An increasing number of studies employ workflows involving methods and tools from different domains of the life sciences. A high-level view of such workflows and corresponding publications is shown in figure 1. Bringing such a workflow to the EOSC environment, where they can be collaboratively developed, used, re-used and combined, presents numerous challenges. WP2 in EOSC-Life has the objective to facilitate the porting of scientific workflows by the RIs to the EOSC environment and help make them FAIR.
The plan to achieve this objective, which is better described in the “Current WP2 roadmap” section, has many facets, spanning from the creation of suitable workflow metadata standards, to a workflow registry to support findability, to supporting the adoption and use of workflow testing for easier maintenance, to helping in the adoption of cloud technologies to enable the execution of these workflows on EOSC-compatible cloud infrastructures.
Figure 1. Examples of workflows from publications in which the workflow is composed of tools from domains covered by different LS RIs.
For our purpose, the following definitions apply:
A workflow describes a set of computational tasks and their relationships.
A tool is a piece of software used by researchers to carry out a computational task.
A command-line tool is a piece of software that runs as a non-interactive program that automatically terminates upon task completion.
A workflow management system or workflow engine is software in charge of executing and monitoring a workflow. Workflow engines are meant to automate the running of workflows and as such are generally not suitable for interactive tasks and often only support the running of command-line tools. A workflow engine generally includes components for task execution (e.g. running a given software, handling failure), task scheduling (e.g. running tasks in parallel), resource provisioning, managing metadata and provenance (where, when and with what parameters and input was a task run?) and data management (is input data available? where to send output).
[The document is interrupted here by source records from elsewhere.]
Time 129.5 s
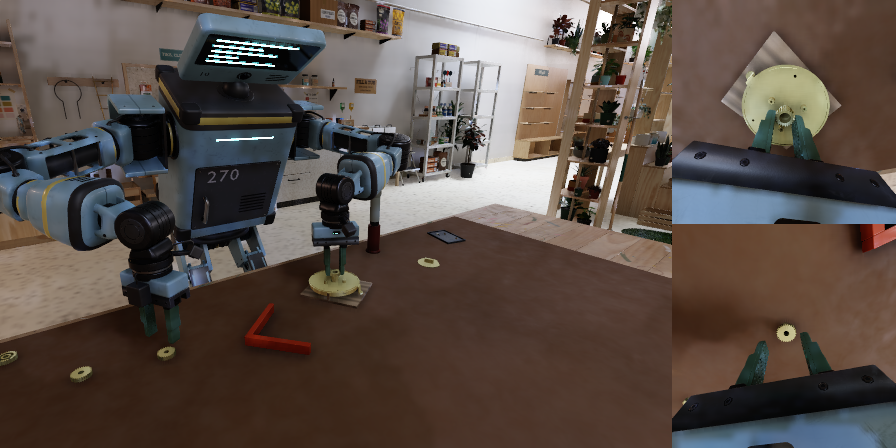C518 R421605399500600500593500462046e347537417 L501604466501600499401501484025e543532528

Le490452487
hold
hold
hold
Registries are catalogues that can be queried manually or automatically to locate and obtain tools and workflows.
Tool interoperability in the context of EOSC-Life means for a workflow to be able to access and use resources and tools from different domains of the life sciences represented by the BMS RIs.
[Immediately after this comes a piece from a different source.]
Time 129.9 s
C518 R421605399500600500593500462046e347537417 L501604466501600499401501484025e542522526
In WP2, workflows are specified in terms of the flow of data between a set of tools. We note that tools are not limited to the implementation of an atomic task but can also implement a workflow.
WP2 focuses on the implementation, sharing and maintenance of workflows — e.g., tool packaging, containerisation, workflow management systems, etc. On the other hand, challenges in the area of provisioning and integrating cloud infrastructures are out of its remit. Cloud deployment is done in cooperation with EOSC-Life WP7.
To maximise the use of WP2 resources and promote interoperability, WP2 will focus on a limited number of components and build upon resources already available.
To promote findability and reusability, WP2 will unify tool and workflow descriptions using structured data, provide a workflow registry that leverages current resources, and create a specific service to support workflow maintenance through automated analysis and testing.
Current WP2 roadmap
Reviews of online materials and publications related to the activities of the LS RIs as well as informal discussions with individual researchers within some of the RIs (including during the project kick-off meeting) identified a range of tools and workflow systems in common use. This was complemented by a survey of the EOSC-Life science demonstrators. Based on this, WP2 has developed an initial technical roadmap that highlights technologies and standards that can be readily supported within the project. The technologies and standards include the Linux operating system, the Conda package manager, Singularity (and/or Docker) for containerisation, CWL for describing data analysis workflows, Nextflow for running workflows on the command line and the Galaxy platform as web-based UI for building and running data analysis workflows. In addition, there is growing interest in the use of RStudio and Jupyter notebooks. To build on existing efforts and expertise, WP2 will aim at using these tools or ensuring compatibility with them.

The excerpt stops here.